Regulation of growth by light. How phytochrome operates?

you are: Regulation of growth by light

As in vegetative cages it is a little phytochrome and the small quantities of energy absorbed by this pigment, can cause the big physiological shifts, it is obvious that primary absorption of photons should be connected with cellular reaction by any mechanism of strengthening. Such mechanism could include management of function of genes, activity of enzymes, properties of membranes or the maintenance of such substances as the hormones, which are effective in minute quantities. All these processes, probably, take place in certain situations, but, judging by the newest data, ' the basic ' process which can result in all the rest, probably, regulation of functions of membranes is.

Ontogenetichesky reactions, such as initsiatsija flowerings, germination of seeds and deetioljatsija, undoubtedly, are connected with radical shifts in himizme, structure and function of vegetative cages. These shifts in turn depend on change of activity of many enzymes, and also from synthesis of new enzymes. As enzymes represent fibers and their synthesis is defined by translation and transcription processes, the condition fi-_ tohroma should influence or on any one of these processes, or on both. We do not know, how phytochrome carries out this influence. It could contact nuclear hromatinom, having thus direct influence on synthesis RNK and the squirrel; its influence could be and more thin, probably, connected with changes in kompartmentatsii ions in a cage and as consequence - in fiber synthesis. However the control of albuminous synthesis - not a unique way of action of phytochrome as many processes regulated by phytochrome do not depend on synthesis of fiber and are carried out too quickly.

As it is known, vegetative hormones quickly move on a plant and are effective in very small quantities. Consequences of transformations of phytochrome could be connected with synthesis or destruction of hormones or with their liberation or linkage. Apparently, any of these processes could occur quickly enough that it has allowed to explain even almost instant action of phytochrome. Synthesis or hormone splitting could be result direct fermentativnogo actions of Fdk or influence of Fdk on activity synthetic or gidroliticheskih the enzymes existing to an irradiation in a kind ' profermentov '. Linkage or liberation of hormones in places of their functioning or storage could result from updating of such places phytolame Fdk.

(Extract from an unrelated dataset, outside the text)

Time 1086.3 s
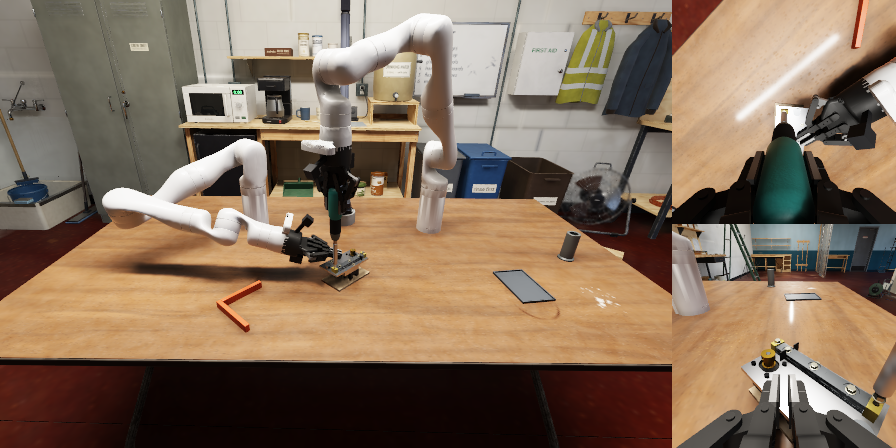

The Maintenance of four various hormones (gibberellinov, tsitokininov, etilena and auksina) in fabrics of the plants which have been grown up in the dark, quickly changes after a short irradiation red light whereas level of the fifth (abstsizovoj acids) changes at long influence of red light. As on gibberelliny, tsitokininy and etilen it is possible to remove influence of red light distant red light, a photoreceptor for these effects, undoubtedly, phytochrome serves. Fdk raises level gibberellinov and tsitokininov and reduces the maintenance auksina and etilena. Changes in the maintenance gibberellinov are most in details studied on etioplastah (plastidy from the fabrics which have been grown up in the dark), allocated of barley leaves. Short influence by red light after allocation causes a fast exit gibberellina from plastidy and slower increase of level of the hormone, connected, probably, with its synthesis. Fast effects, possibly, are caused by change of permeability of a membrane etioplasta. Red light or gibberellin causes in barley raskruchivanie leaves.

Numerous other fast effects of transformation of phytochrome too most likely are connected with changes in structure and function of membranes. To these effects in ' an attraction ' tips of roots of barley or masha changes concern negatively charged surface (fig. 11.17), changes in transmembrannom electric potential of cages and in ' sleepy movements ' leaves of some plants (fig. 11.18) which in turn depend on changes in movement of ions. As all these processes quickly react to a short irradiation red and distant red light, they, undoubtedly, can be result of changes of properties of membranes.

The Hypothesis that phytochrome operates ' and level of membranes, is supported also with direct demonstration of inclusion of phytochrome and its functioning in artificial lipidnyh membranes (see gl. 2). The irradiation of such membranes red and distant red light causes the big changes in their electric resistance (rice 11.19). It speaks well for that.

That konformatsionnye changes hromofora phytochrome can change simultaneously and membrane structure. Other, slower and remote effects of phytochrome, such as activation of genes and ontogeneticheskie changes, possibly, can be a consequence of this initiating event; but it is possible that phytochrome operates at once not in one direction. As we will see in the following chapter, not all reactions supervised by phytochrome are localised within one cage; in certain cases the irradiation of one part of a plant influences development of the bodies which are on some distance. The certain reactions of this kind supervised by phytochrome, occur in etiolirovannyh fabrics, but the vivid examples concern a photoperiodic induction of flowering, klubneobrazovanija and rest (see gl. 12). Any hypothesis about the mechanism of action of phytochrome should explain not only local, but also spatially remote reactions.